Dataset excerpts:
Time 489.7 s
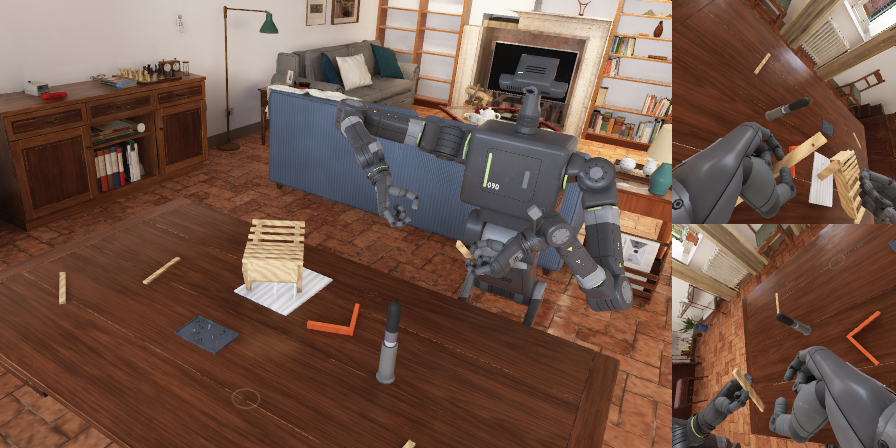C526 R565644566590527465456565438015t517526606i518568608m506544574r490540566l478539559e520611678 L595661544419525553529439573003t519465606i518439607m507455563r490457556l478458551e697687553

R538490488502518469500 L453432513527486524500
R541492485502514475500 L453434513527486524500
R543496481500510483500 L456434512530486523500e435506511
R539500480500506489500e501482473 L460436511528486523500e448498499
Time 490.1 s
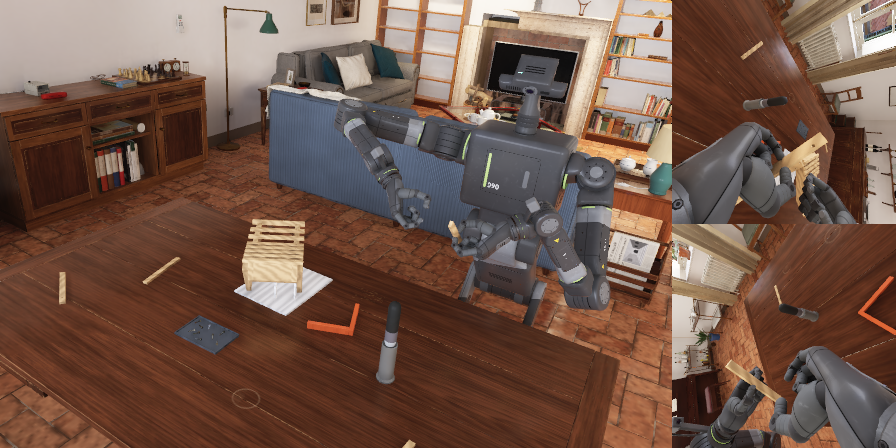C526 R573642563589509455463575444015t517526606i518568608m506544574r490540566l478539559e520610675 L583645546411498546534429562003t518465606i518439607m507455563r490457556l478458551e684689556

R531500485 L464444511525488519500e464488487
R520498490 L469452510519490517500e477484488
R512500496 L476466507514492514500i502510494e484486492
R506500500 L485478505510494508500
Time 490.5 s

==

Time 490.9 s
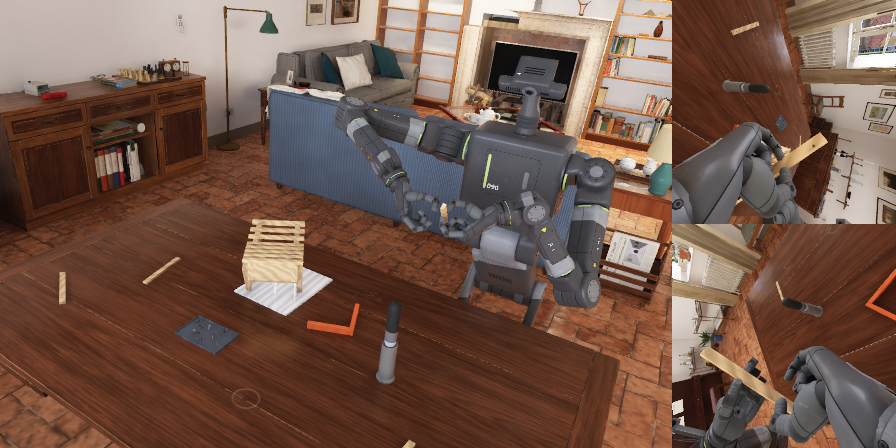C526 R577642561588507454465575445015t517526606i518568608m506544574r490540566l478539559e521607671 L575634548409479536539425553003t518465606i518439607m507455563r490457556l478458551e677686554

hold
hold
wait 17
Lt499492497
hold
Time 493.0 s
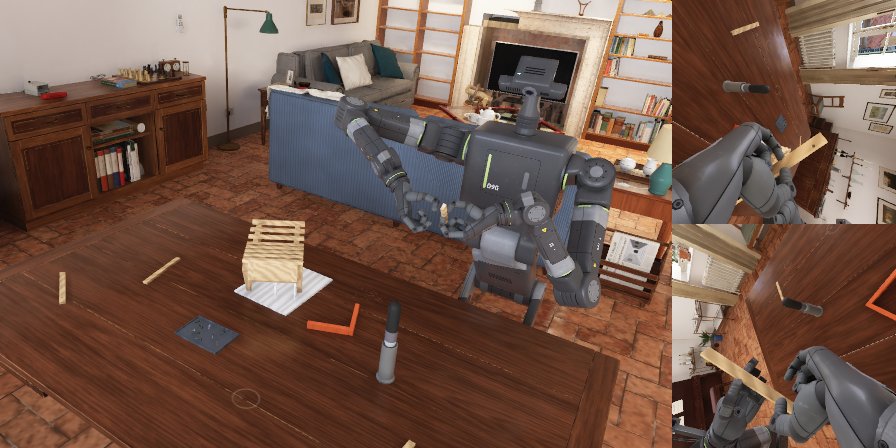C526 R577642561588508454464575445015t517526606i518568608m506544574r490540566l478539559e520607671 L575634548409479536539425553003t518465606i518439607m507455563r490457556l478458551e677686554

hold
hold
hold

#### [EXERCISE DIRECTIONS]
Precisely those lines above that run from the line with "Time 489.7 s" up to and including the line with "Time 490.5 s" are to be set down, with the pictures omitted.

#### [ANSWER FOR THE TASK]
Time 489.7 s
C526 R565644566590527465456565438015t517526606i518568608m506544574r490540566l478539559e520611678 L595661544419525553529439573003t519465606i518439607m507455563r490457556l478458551e697687553

R538490488502518469500 L453432513527486524500
R541492485502514475500 L453434513527486524500
R543496481500510483500 L456434512530486523500e435506511
R539500480500506489500e501482473 L460436511528486523500e448498499
Time 490.1 s
C526 R573642563589509455463575444015t517526606i518568608m506544574r490540566l478539559e520610675 L583645546411498546534429562003t518465606i518439607m507455563r490457556l478458551e684689556

R531500485 L464444511525488519500e464488487
R520498490 L469452510519490517500e477484488
R512500496 L476466507514492514500i502510494e484486492
R506500500 L485478505510494508500
Time 490.5 s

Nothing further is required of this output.